Monday, January 13, 2014

Me against Myself

One of the things I love so much about Crossfit and Weight Lifting is being able to compare. I compare numbers, times, reps, weights, etc. It's hard not to compare yourself to other people, I mean....they are there. They did the workout too. Did they do more weight? Was their time faster? To a point I compare and care, but I don't loose too much sleep over it.

I am a "write it down and look at it and refer back to it" kinda gal. I love to make a list. Favorite part? Crossing off what I did. Sometimes I forget something, write it down, and instantly cross it off. Feels good. I write down every WOD I do, all the weights I lift, times, reps, and the auxiliary work I do to become the most Awesome Ann I can be. Super Cheese.

I do also love to organize. So, all workouts are written down and kept in an awesome little spiral notebook. Arranged by date, cues from coaches are written down, even the occasional penis drawing (thanks Sam). I will say, the drawings make me laugh. I'm super immature - but sometimes at the gym you  just need to laugh.

I look back, compare, remind myself of how far I've come. It's me against me. No one is going to make me faster or stronger except me. I need to make the choice. I need to put the work in. I need to focus. Me. That is scary. I set goals for myself a lot. I rarely set a goal that I don't run by someone first. Sometimes I'm told that it's too easy, sometimes too hard. I adjust and go for it.

What happens if I don't meet a goal? Does the world end? Nope. BUT I do have a hard time accepting not meeting goals. I do not always disclose goals to many people because I honestly get embarrassed if I don't meet that goal and people *gasp!* know. The worst. I feel very vulnerable when that happens. So, if I have shared goals with you - feel lucky. You are one of the chosen that I truly trust.

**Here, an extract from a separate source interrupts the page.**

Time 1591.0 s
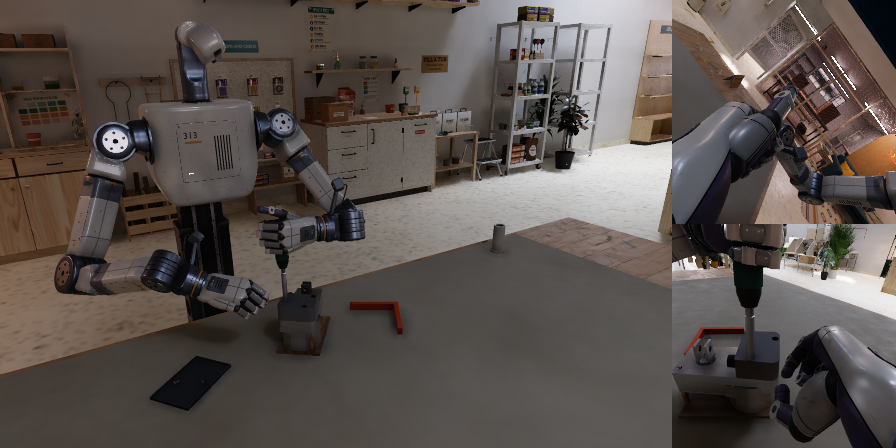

This weekend I had such a moment. I wanted to redo 13.2 from last years Open.
5 shoulder to overhead (75#)
10 deadlifts (75#)
15 box jumps (20 inches)
10 minutes

Last year I got 203 reps. I was happy with that. Last year. Now I want MORE. Our gym had this programed, but I missed it due to life events. I went in on Saturday and worked on it again. I did the workout alone, but while people were doing the Saturday workout. Good music. Good Company. Did I improve? Yep. I improved. Goal met. Did I meet the goal I had for reps? Nope. Does it matter. Nope. Did I cry? just a little? like maybe a tear drop or two? Yep. I am proud of improving. I went up to 222 reps. I can do that math, definitely an improvement. I was happy. But then there is always this twinge of embarrassment that I didn't hit the # goal. I mean - who cares? Only two people on the planet even knew what my # goal was. I had a tiny pity party and moved on.

Moved on to what you ask?

My first Mother Flippin Tire Flip!


Tire is estimated to be about 450#. I tried to flip it last spring and could not budge it. Not even a little. Decided to try it Saturday and see what would happen.....I flipped it. That's what happened. It was awesome! Good thing I got it too - just so happens that it's part of my extra work this week.